O Departamento de Estado dos Estados Unidos divulgou, após vários meses de atraso, a nova versão do relatório anual sobre violações de direitos humanos em todo o mundo. O documento, tradicionalmente considerado um dos estudos governamentais mais amplos e detalhados sobre o tema, foi substancialmente reescrito durante a gestão do ex-presidente Donald Trump, com cortes de conteúdo, mudanças na ênfase crítica a determinados países e eliminação de tópicos inteiros presentes em edições anteriores.
Até a revisão promovida pelo governo Trump, o relatório funcionava como referência para organizações internacionais, parlamentares e acadêmicos na avaliação de práticas estatais relacionadas a liberdade de expressão, participação política, integridade eleitoral, combate à corrupção e proteção de minorias. A nova edição, entretanto, apresenta cobertura reduzida sobre alguns desses assuntos e distribui as observações de maneira diferente entre aliados históricos e nações consideradas adversárias pela administração passada.

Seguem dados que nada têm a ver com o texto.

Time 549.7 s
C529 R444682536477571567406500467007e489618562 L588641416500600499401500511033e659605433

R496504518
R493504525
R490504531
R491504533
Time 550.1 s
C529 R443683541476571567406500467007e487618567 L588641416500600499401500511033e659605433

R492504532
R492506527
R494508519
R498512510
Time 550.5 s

Entre as alterações mais notáveis, o documento diminui a intensidade de críticas a Israel e El Salvador, países que mantiveram relação próxima com Washington durante o mandato de Trump. Por outro lado, amplia apontamentos negativos contra Brasil e África do Sul, classificados como governos que, segundo a publicação, teriam intensificado restrições a opositores ou a membros da sociedade civil. Especialistas apontam que essa redistribuição do escrutínio rompe com a prática de análises mais uniformes adotada em administrações anteriores.

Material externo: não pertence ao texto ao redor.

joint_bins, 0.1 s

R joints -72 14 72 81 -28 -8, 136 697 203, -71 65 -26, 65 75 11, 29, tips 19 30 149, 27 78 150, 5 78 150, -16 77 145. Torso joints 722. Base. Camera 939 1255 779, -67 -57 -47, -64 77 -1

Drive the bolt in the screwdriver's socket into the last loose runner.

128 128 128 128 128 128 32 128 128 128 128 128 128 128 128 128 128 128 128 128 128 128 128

Seções específicas, antes dedicadas a corrupção governamental, crimes de gênero e perseguição de pessoas LGBTQ+, foram totalmente suprimidas ou condensadas. A exclusão desses capítulos provoca preocupação em organizações de defesa dos direitos humanos, que utilizavam os dados para monitorar avanços ou retrocessos em cada país e fundamentar recomendações a organismos multilaterais.
Autoridades do Departamento de Estado justificam a reestruturação afirmando que o intuito foi “remover redundâncias” e “aumentar a legibilidade”. Segundo porta-vozes, o enxugamento tornou o relatório “mais objetivo” e alinhado às prioridades estratégicas do governo de então.
A publicação também declara que a situação dos direitos humanos “se deteriorou” em importantes democracias europeias, incluindo Reino Unido, França e Alemanha. O texto critica leis recentes voltadas à moderação de conteúdo online, classificando-as como potenciais ameaças à liberdade de expressão — argumento que coincide com posicionamentos já manifestados por Trump e por alguns executivos do setor de tecnologia dos EUA, contrários a regulamentações sobre discurso nas redes sociais.
Para Uzra Zeya, ex-funcionária de alto escalão do Departamento de Estado e atual dirigente de uma entidade de defesa dos direitos humanos, a mudança representa o esvaziamento de décadas de trabalho considerado referência mundial. Ela vê na nova abordagem um sinal de que Washington estaria disposto a relevar abusos em troca de alinhamento político.

Imagem: bbc.com
Fontes internas relatam que a elaboração do texto enfrentou forte dissenso entre diplomatas de carreira e assessores indicados politicamente. Diretrizes internas distribuídas no início do ano instruíram equipes a encurtar capítulos e omitir referências a corrupção e crimes motivados por gênero, seguindo ordens executivas assinadas por Trump que redefiniram prioridades de política externa.
A revisão do documento também reflete declarações do ex-presidente durante visita à Arábia Saudita, quando afirmou que os Estados Unidos deixariam de “dar sermões” sobre a forma como outros países devem se governar. Para analistas, o discurso consolidou uma mudança de postura que se materializou na versão final do relatório.
Em paralelo, dados de outras organizações indicam alta no número global de execuções, atingindo o maior patamar desde 2015. Relatório recente das Nações Unidas aponta que o Irã executou pelo menos 901 pessoas em 2024, consolidando uma tendência de recrudescimento das punições capitais em diferentes regiões.
Com o lançamento da nova edição, especialistas avaliam que o relatório norte-americano perde parte de seu alcance original, reduzindo a pressão histórica exercida por Washington sobre governos estrangeiros. A publicação, agora menos extensa e com foco modificado, marca uma inflexão na tradicional política de promoção de direitos humanos adotada pelos Estados Unidos em décadas anteriores.